WWGD said:
Summary:: How to find features that provide a high correlation with a dependent variable.
Hi, I remember reading a paper a while back that argued/proved that a large population of young people ( say <19 y.o or so) and a population pyramid that is thick at the bottom is a necessary feature for the onset of revolution .
** My Question** Is this determination based on Statistics alone, subject matter knowledge or a combination of both? What process would one follow in order to do feature selection if one wanted to determine the \a choice of feature to associate with a given Dependent Variable other than just using basic correlation analysis. Maybe some type of Anova?
There are a number of ways.
https://scikit-learn.org/stable/modules/feature_selection.html
Always make sure that you test on a subset of data that didn't inform the selection. Or, for example, if you are using the features for a predictive model, you can do feature selection within the cross-validation loop if you're using that, but not before hand on the full data. If your feature selection process include an optimal parameter search, you should do that within an inner/nested cross validation loop. In classical machine learning, often the feature selection process itself is part of the model (the whole pipeline is, including preprocessing, feature selection, and parameter tuning).
In some cases, there are a high number of candidate features, and just searching for the best ones can fail, since there is some chance that fluctuations/noise can by chance produce a distribution showing correlation. In those cases, and in general to some extent, it is important to also have some reason to believe the feature might have a causal relationship, or that the population distributions should show a correlation.
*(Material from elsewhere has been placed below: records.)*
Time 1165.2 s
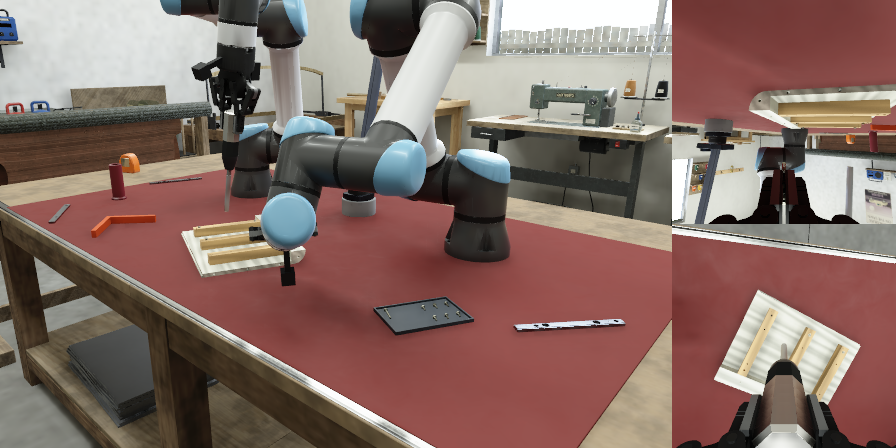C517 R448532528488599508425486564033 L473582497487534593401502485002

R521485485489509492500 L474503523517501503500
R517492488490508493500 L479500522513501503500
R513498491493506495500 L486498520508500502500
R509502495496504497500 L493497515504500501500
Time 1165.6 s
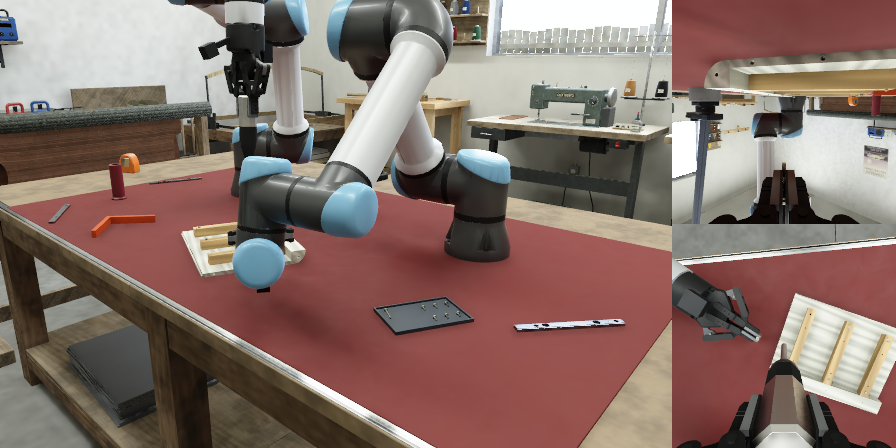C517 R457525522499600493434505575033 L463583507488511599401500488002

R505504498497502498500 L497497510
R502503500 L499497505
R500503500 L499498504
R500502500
That way, you begin with a hypothesis, and a much smaller number of candidates, and you have a better chance that your finding is reliable.
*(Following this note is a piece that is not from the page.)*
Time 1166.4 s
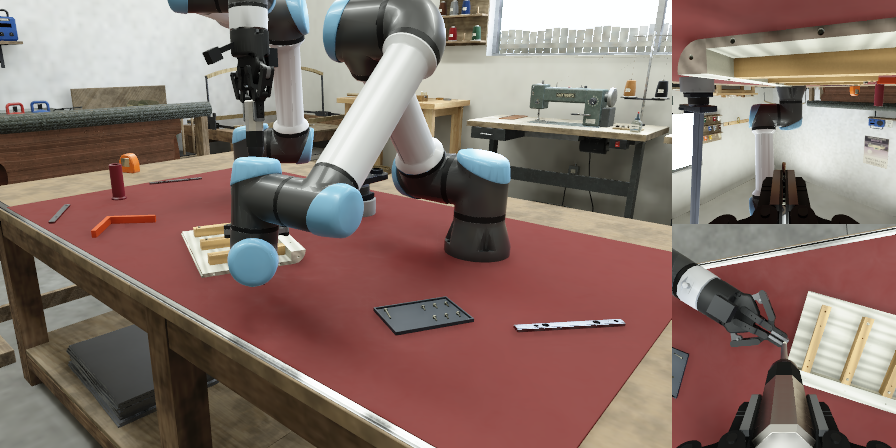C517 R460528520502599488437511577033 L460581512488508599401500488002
It is believed that a very large subset of statistical research is faulty because of this issue. Different scientific fields/sub-fields are always trying to work towards more robust methodology to avoid these kind of pitfalls. For example, the p-value threshold to be relied on depends strongly on the application. Many, many works have presented false discoveries, or bad results in general due to this issue, for example, by assuming p<0.05 is enough (not to mention the hacking).